Bread tests and sausage sampling at Lewis Barbecue sneak peeks

Vernon (from left), Anita and Sam Bowen and Heather Pruitt. The mural is the work of artist Chris Kemp. Revelry Brewing Co. is on Conroy Street, between Meeting Street and Morrison Drive downtown. Wade Spees/Staff

Pitmaster John Lewis won’t go on the record about which cut of meat he likes best. But let’s just say it behooves his customers to venture beyond brisket at his upcoming weekly pop-up, which will function as a testing lab and promotional campaign for Lewis Barbecue.

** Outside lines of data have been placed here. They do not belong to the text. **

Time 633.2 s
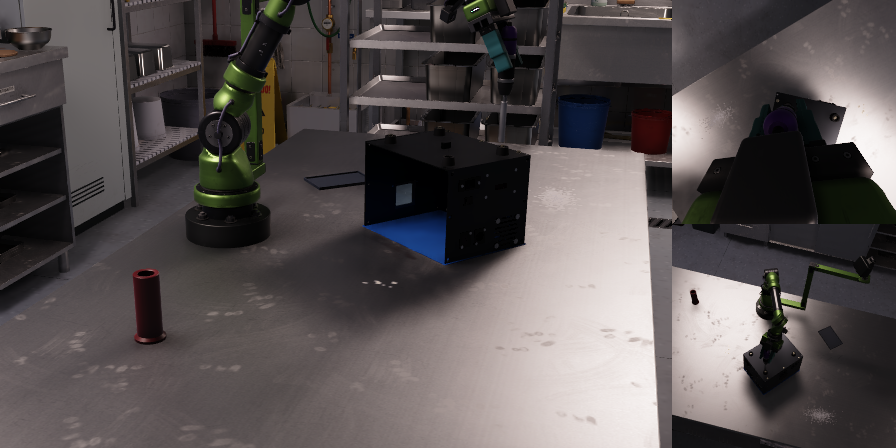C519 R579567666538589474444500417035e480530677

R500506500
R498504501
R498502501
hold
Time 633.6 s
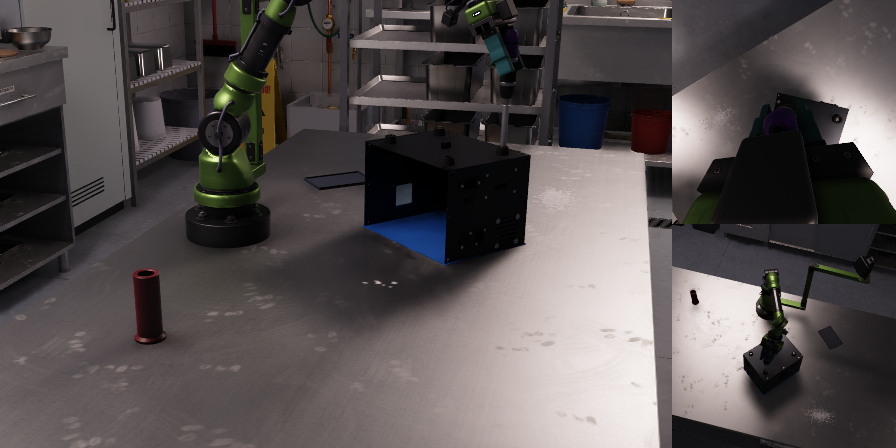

Lewis, who made his name at La Barbecue in Austin, this fall is opening his first restaurant at the North Morrison development that also houses Edmund’s Oast. Starting June 6, he’ll be warming up on Saturday afternoons at Revelry Brewing, serving brisket, pulled pork, hot guts and side dishes.

Unlike most pitmasters, Lewis makes his hot guts from scratch. The sausages are a blend of ground brisket, beef heart and beef liver, moistened by beef fat and embroidered with spices. “There just wasn’t one that seemed right,” Lewis says of his decision to produce sausage instead of purchase it.

Most Charlestonians who’ve tried the hot guts “love it, love it, love it,” but Lewis allows there’s a subset of eaters who are overwhelmed by the heat; he’s considering making a mild version for the restaurant menu.

Just like at the forthcoming restaurant, pop-up patrons will order by weight, and the barbecue will be served with pickles, onions and white bread. Over the course of the summer, Lewis hopes to experiment with breads and buns from various bakeries. He wants “something more substantial than Wonder Bread,” which is the house loaf at many of Texas’ better barbecue establishments.

Revelry Brewing is located at 10 Conroy Street, just two blocks from the Lewis Barbecue location. Barbecue service starts at high noon.